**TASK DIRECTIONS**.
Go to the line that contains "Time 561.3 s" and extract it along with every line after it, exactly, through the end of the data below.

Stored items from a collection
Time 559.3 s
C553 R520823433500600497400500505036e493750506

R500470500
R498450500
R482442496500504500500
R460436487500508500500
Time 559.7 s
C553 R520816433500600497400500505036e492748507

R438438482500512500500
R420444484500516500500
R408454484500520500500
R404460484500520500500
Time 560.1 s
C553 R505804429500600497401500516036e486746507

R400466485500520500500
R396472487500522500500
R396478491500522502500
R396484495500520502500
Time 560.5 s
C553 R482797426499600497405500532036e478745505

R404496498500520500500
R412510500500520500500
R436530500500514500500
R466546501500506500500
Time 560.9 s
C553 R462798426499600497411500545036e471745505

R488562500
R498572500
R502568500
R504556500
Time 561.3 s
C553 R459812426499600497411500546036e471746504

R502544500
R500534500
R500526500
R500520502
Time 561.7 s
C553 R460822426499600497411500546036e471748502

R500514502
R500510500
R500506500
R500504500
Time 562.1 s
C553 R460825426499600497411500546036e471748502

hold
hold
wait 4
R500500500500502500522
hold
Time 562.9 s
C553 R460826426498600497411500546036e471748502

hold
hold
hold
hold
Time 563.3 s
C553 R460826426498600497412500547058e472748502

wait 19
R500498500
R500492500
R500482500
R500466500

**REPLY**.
Time 561.3 s
C553 R459812426499600497411500546036e471746504

R502544500
R500534500
R500526500
R500520502
Time 561.7 s
C553 R460822426499600497411500546036e471748502

R500514502
R500510500
R500506500
R500504500
Time 562.1 s
C553 R460825426499600497411500546036e471748502

hold
hold
wait 4
R500500500500502500522
hold
Time 562.9 s
C553 R460826426498600497411500546036e471748502

hold
hold
hold
hold
Time 563.3 s
C553 R460826426498600497412500547058e472748502

wait 19
R500498500
R500492500
R500482500
R500466500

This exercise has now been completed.